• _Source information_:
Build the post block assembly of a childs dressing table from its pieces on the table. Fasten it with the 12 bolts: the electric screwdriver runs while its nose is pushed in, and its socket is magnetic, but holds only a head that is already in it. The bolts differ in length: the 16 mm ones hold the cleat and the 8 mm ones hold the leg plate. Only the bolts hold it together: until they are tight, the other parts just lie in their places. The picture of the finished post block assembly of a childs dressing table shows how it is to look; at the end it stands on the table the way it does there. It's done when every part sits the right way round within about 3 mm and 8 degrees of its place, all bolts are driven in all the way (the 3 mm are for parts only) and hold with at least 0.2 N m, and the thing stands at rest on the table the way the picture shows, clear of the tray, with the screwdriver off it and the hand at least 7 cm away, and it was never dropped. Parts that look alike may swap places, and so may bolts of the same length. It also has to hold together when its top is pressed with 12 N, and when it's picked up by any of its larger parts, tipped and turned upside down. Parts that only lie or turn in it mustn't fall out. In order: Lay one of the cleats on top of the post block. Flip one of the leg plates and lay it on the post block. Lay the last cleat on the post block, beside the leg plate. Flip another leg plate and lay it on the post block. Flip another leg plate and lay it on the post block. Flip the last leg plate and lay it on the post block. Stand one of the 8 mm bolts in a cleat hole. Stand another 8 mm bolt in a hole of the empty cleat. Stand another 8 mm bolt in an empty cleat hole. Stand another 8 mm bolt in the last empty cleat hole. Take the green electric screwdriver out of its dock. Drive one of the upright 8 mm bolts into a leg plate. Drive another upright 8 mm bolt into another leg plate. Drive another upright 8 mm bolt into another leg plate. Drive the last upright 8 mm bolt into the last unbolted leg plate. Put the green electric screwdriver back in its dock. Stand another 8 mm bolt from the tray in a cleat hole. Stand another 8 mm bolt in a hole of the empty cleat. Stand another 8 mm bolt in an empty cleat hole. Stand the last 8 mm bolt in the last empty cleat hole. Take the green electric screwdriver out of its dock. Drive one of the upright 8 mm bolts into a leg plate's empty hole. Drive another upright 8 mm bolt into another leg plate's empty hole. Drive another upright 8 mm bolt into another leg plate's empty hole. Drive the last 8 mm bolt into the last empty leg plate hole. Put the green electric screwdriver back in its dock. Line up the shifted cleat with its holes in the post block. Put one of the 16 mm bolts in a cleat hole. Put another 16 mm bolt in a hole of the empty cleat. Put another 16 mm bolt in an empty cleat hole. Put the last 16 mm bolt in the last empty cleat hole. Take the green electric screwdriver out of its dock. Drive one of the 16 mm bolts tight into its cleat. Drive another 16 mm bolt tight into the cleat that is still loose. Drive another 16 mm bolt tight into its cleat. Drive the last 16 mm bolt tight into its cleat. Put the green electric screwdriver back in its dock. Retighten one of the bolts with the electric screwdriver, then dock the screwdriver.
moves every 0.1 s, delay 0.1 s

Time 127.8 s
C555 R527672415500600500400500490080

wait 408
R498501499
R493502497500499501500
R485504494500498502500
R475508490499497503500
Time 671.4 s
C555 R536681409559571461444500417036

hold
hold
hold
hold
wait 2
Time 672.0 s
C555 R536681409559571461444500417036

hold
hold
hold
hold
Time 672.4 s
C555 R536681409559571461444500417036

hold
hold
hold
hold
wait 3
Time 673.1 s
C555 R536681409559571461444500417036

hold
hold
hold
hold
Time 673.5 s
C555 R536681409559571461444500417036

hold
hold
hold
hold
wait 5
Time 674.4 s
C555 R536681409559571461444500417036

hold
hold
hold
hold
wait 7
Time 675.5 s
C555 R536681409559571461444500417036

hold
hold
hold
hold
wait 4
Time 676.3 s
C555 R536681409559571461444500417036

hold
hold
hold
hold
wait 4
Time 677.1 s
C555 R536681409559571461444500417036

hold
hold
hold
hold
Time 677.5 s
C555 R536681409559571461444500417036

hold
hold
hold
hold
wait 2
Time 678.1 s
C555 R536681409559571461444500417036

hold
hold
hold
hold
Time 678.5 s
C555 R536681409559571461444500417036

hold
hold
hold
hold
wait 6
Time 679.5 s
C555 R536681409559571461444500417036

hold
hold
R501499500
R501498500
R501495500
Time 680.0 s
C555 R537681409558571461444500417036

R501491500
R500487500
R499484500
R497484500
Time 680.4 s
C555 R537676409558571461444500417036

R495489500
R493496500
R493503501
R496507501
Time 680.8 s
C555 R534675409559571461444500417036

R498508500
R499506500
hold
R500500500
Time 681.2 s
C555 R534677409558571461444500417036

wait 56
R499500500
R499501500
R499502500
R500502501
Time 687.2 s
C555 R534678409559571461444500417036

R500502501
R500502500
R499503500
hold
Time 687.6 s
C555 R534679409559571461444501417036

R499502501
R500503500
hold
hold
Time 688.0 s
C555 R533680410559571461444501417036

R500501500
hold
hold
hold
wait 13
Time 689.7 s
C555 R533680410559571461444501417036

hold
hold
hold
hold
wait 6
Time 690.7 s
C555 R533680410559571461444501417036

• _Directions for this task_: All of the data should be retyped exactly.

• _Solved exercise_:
Build the post block assembly of a childs dressing table from its pieces on the table. Fasten it with the 12 bolts: the electric screwdriver runs while its nose is pushed in, and its socket is magnetic, but holds only a head that is already in it. The bolts differ in length: the 16 mm ones hold the cleat and the 8 mm ones hold the leg plate. Only the bolts hold it together: until they are tight, the other parts just lie in their places. The picture of the finished post block assembly of a childs dressing table shows how it is to look; at the end it stands on the table the way it does there. It's done when every part sits the right way round within about 3 mm and 8 degrees of its place, all bolts are driven in all the way (the 3 mm are for parts only) and hold with at least 0.2 N m, and the thing stands at rest on the table the way the picture shows, clear of the tray, with the screwdriver off it and the hand at least 7 cm away, and it was never dropped. Parts that look alike may swap places, and so may bolts of the same length. It also has to hold together when its top is pressed with 12 N, and when it's picked up by any of its larger parts, tipped and turned upside down. Parts that only lie or turn in it mustn't fall out. In order: Lay one of the cleats on top of the post block. Flip one of the leg plates and lay it on the post block. Lay the last cleat on the post block, beside the leg plate. Flip another leg plate and lay it on the post block. Flip another leg plate and lay it on the post block. Flip the last leg plate and lay it on the post block. Stand one of the 8 mm bolts in a cleat hole. Stand another 8 mm bolt in a hole of the empty cleat. Stand another 8 mm bolt in an empty cleat hole. Stand another 8 mm bolt in the last empty cleat hole. Take the green electric screwdriver out of its dock. Drive one of the upright 8 mm bolts into a leg plate. Drive another upright 8 mm bolt into another leg plate. Drive another upright 8 mm bolt into another leg plate. Drive the last upright 8 mm bolt into the last unbolted leg plate. Put the green electric screwdriver back in its dock. Stand another 8 mm bolt from the tray in a cleat hole. Stand another 8 mm bolt in a hole of the empty cleat. Stand another 8 mm bolt in an empty cleat hole. Stand the last 8 mm bolt in the last empty cleat hole. Take the green electric screwdriver out of its dock. Drive one of the upright 8 mm bolts into a leg plate's empty hole. Drive another upright 8 mm bolt into another leg plate's empty hole. Drive another upright 8 mm bolt into another leg plate's empty hole. Drive the last 8 mm bolt into the last empty leg plate hole. Put the green electric screwdriver back in its dock. Line up the shifted cleat with its holes in the post block. Put one of the 16 mm bolts in a cleat hole. Put another 16 mm bolt in a hole of the empty cleat. Put another 16 mm bolt in an empty cleat hole. Put the last 16 mm bolt in the last empty cleat hole. Take the green electric screwdriver out of its dock. Drive one of the 16 mm bolts tight into its cleat. Drive another 16 mm bolt tight into the cleat that is still loose. Drive another 16 mm bolt tight into its cleat. Drive the last 16 mm bolt tight into its cleat. Put the green electric screwdriver back in its dock. Retighten one of the bolts with the electric screwdriver, then dock the screwdriver.
moves every 0.1 s, delay 0.1 s

Time 127.8 s
C555 R527672415500600500400500490080

wait 408
R498501499
R493502497500499501500
R485504494500498502500
R475508490499497503500
Time 671.4 s
C555 R536681409559571461444500417036

hold
hold
hold
hold
wait 2
Time 672.0 s
C555 R536681409559571461444500417036

hold
hold
hold
hold
Time 672.4 s
C555 R536681409559571461444500417036

hold
hold
hold
hold
wait 3
Time 673.1 s
C555 R536681409559571461444500417036

hold
hold
hold
hold
Time 673.5 s
C555 R536681409559571461444500417036

hold
hold
hold
hold
wait 5
Time 674.4 s
C555 R536681409559571461444500417036

hold
hold
hold
hold
wait 7
Time 675.5 s
C555 R536681409559571461444500417036

hold
hold
hold
hold
wait 4
Time 676.3 s
C555 R536681409559571461444500417036

hold
hold
hold
hold
wait 4
Time 677.1 s
C555 R536681409559571461444500417036

hold
hold
hold
hold
Time 677.5 s
C555 R536681409559571461444500417036

hold
hold
hold
hold
wait 2
Time 678.1 s
C555 R536681409559571461444500417036

hold
hold
hold
hold
Time 678.5 s
C555 R536681409559571461444500417036

hold
hold
hold
hold
wait 6
Time 679.5 s
C555 R536681409559571461444500417036

hold
hold
R501499500
R501498500
R501495500
Time 680.0 s
C555 R537681409558571461444500417036

R501491500
R500487500
R499484500
R497484500
Time 680.4 s
C555 R537676409558571461444500417036

R495489500
R493496500
R493503501
R496507501
Time 680.8 s
C555 R534675409559571461444500417036

R498508500
R499506500
hold
R500500500
Time 681.2 s
C555 R534677409558571461444500417036

wait 56
R499500500
R499501500
R499502500
R500502501
Time 687.2 s
C555 R534678409559571461444500417036

R500502501
R500502500
R499503500
hold
Time 687.6 s
C555 R534679409559571461444501417036

R499502501
R500503500
hold
hold
Time 688.0 s
C555 R533680410559571461444501417036

R500501500
hold
hold
hold
wait 13
Time 689.7 s
C555 R533680410559571461444501417036

hold
hold
hold
hold
wait 6
Time 690.7 s
C555 R533680410559571461444501417036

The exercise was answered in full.